The two pinpricks of red brightened, white lights immediately following and growing wider.

“It’s backing up,” Marcus whispered, pulling on Ashley and leading her a few steps further from the road.

The radio in the overturned Taurus suddenly sprang to life, broadcasting, “Grandma Got Run Over by a Reindeer.” The invisible wilderness around them echoed the satirical lyrics with a sort of perverse mocking.

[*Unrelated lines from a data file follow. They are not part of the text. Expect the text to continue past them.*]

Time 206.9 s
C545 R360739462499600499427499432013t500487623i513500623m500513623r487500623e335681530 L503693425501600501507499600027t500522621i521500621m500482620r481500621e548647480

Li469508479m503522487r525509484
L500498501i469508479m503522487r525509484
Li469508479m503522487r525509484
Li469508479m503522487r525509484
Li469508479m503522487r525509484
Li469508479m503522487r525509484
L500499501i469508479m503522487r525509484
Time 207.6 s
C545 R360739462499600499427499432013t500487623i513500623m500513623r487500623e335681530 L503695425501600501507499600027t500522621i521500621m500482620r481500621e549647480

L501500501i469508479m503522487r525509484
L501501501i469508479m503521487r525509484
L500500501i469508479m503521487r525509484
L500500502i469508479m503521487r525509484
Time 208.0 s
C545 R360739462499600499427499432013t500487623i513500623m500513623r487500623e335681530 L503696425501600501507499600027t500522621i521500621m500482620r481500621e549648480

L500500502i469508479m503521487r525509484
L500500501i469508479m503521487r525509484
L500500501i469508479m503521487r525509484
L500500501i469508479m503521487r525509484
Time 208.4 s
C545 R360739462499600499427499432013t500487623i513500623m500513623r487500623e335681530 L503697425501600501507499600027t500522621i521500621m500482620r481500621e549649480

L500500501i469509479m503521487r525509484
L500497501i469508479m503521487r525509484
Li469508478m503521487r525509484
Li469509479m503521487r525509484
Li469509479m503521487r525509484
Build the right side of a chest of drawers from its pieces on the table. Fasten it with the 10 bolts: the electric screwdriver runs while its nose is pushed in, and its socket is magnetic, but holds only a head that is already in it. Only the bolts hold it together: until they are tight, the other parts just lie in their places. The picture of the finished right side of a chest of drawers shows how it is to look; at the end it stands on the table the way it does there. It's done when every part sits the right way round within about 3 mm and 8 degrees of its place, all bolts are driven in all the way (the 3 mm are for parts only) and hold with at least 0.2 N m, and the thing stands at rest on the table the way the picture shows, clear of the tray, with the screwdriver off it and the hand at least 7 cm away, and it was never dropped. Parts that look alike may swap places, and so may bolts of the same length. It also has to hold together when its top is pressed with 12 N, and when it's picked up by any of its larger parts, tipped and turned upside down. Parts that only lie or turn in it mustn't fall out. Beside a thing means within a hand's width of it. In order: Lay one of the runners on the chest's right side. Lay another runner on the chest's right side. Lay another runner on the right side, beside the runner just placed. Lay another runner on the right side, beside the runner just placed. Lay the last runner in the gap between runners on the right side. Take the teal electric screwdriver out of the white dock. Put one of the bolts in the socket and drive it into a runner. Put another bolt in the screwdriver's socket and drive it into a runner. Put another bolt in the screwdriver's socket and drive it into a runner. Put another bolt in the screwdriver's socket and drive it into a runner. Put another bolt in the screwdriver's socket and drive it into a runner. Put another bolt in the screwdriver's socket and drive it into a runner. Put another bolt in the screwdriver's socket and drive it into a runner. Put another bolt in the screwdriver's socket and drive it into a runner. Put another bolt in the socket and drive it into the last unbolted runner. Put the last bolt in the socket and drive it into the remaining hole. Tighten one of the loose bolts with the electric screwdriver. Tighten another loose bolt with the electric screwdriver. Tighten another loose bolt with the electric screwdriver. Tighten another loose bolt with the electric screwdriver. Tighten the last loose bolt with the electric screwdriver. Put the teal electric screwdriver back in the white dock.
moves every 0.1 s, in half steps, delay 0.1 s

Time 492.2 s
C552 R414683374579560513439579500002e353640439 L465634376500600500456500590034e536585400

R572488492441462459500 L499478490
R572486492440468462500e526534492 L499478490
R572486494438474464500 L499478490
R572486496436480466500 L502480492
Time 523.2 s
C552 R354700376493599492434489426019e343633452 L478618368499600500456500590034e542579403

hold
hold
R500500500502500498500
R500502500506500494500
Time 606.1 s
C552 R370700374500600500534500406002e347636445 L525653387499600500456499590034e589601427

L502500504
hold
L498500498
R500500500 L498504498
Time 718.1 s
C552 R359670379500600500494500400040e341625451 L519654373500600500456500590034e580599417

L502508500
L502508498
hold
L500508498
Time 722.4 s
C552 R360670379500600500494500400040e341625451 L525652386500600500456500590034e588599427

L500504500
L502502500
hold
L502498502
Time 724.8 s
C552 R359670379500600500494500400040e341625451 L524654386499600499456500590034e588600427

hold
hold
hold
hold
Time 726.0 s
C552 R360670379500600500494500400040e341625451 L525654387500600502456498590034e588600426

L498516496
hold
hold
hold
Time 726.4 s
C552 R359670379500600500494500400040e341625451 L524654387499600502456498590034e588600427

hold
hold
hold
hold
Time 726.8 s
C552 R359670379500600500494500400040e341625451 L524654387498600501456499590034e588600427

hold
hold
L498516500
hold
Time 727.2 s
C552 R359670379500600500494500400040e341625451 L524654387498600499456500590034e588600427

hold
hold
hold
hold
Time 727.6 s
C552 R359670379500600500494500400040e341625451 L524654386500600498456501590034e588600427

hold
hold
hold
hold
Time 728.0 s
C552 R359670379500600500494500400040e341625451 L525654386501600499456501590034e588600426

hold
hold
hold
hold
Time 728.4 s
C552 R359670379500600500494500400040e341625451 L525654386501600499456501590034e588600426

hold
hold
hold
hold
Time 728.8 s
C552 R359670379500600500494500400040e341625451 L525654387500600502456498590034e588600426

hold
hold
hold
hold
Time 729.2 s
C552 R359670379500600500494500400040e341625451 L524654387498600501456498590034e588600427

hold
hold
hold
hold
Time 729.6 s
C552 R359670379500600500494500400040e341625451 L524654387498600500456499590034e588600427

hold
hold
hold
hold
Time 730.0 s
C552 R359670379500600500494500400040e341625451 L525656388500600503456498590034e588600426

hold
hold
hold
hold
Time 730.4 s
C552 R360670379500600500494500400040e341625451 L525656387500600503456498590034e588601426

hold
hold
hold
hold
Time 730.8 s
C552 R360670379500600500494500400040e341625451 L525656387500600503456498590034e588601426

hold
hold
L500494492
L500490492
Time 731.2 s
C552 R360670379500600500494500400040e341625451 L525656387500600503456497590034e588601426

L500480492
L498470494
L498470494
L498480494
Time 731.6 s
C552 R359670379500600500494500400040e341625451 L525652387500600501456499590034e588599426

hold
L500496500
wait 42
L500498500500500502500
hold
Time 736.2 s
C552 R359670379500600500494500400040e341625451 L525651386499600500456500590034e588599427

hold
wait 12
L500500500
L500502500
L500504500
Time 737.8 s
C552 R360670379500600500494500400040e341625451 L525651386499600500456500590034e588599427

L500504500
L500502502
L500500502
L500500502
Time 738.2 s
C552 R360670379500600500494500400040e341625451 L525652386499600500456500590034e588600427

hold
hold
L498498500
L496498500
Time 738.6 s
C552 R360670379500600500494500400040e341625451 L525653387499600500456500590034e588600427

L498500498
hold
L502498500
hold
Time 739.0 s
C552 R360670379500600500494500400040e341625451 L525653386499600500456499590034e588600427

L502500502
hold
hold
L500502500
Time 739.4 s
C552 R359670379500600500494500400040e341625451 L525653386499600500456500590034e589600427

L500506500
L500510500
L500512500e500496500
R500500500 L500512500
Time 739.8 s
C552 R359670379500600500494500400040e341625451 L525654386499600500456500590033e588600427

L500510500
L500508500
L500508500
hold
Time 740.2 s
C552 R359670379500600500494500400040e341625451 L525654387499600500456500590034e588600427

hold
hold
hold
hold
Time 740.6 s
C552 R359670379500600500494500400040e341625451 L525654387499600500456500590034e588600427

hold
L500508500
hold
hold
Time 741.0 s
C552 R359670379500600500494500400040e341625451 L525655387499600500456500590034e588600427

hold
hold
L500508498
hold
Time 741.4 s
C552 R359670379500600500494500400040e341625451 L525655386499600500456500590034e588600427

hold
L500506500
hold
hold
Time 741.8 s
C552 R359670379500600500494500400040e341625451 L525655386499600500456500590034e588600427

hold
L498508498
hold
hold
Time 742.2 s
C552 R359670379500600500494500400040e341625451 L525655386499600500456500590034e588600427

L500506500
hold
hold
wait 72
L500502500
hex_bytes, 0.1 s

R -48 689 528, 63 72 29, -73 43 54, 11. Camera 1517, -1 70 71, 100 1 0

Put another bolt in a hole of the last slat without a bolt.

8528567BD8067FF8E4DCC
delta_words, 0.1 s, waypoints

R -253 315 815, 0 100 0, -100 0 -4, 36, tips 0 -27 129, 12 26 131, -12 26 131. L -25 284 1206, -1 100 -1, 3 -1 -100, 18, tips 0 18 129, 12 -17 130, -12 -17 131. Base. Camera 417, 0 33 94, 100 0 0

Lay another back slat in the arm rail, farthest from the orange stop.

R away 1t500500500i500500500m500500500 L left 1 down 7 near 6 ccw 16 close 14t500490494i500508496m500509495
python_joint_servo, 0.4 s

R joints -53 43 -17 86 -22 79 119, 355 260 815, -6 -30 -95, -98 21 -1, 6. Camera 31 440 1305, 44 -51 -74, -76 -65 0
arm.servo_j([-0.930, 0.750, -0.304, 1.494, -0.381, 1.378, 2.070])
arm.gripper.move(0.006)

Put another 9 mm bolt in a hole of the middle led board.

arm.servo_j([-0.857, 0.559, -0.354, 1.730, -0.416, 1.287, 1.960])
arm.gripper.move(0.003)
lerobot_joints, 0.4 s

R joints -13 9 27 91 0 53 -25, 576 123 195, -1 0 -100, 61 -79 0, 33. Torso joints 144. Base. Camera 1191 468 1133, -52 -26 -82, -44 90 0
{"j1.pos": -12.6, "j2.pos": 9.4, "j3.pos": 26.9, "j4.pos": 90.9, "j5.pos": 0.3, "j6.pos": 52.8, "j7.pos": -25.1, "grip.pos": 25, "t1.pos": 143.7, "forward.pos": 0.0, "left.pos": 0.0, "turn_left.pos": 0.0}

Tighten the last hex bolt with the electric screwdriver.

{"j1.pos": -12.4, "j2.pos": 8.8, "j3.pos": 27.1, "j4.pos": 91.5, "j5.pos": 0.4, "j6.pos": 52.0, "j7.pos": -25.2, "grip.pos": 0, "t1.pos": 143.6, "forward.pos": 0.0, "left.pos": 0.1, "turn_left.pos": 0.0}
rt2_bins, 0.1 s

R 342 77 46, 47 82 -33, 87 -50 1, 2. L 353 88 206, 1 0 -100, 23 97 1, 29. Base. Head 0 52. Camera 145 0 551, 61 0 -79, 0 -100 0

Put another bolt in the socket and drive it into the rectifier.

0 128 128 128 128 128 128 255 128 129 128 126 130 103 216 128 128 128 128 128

“This isn’t good,” Ashley whispered.

The snow falling over the road separated, as if some vortex had opened a clear path for the reversing car. Suddenly, the wide wheels locked, and the vehicle, flat black, came sliding through the snow like a sled from hell.

It came to a stop directly across from them, its engine growling, its headlights staring off into the collapsing vortex.

“What is that?” Heather breathed.

“A Camaro,” Ian said. “A 1971 Z-28…”

A door swung open, and a tall figure stepped out. He stood there, on the other side of the short muscle car, and stared over the hood at them.

Ashley couldn’t help pointing the flashlight in his direction.

Beneath a large, wide-brimmed hat, mirrored glasses reflected the flashlight’s gaze, making his face an indiscernible bright spot in the storm.

“Hello?” Marcus called. His phone sounded. He didn’t check it.

The man didn’t reply, just stood there staring at them.

Ian squinted through the snowflakes. “We hit a moose back a ways…”

No response.

The lyrics to the song rebounded through the cold silence with alien strangeness.

The tension was thicker than the snow on the ground, and Heather pulled at Ian’s hand, trying to urge him away from this dark figure.

Finally unable to keep himself from looking, Marcus checked his cell phone. With a shaking hand, he held it out so that everyone else could see it, too.

 

I AM HERE. WE ARE HERE. GIVE IT TO US.

 

“Run,” Ian whispered, pushing Heather toward the trees. “Run!”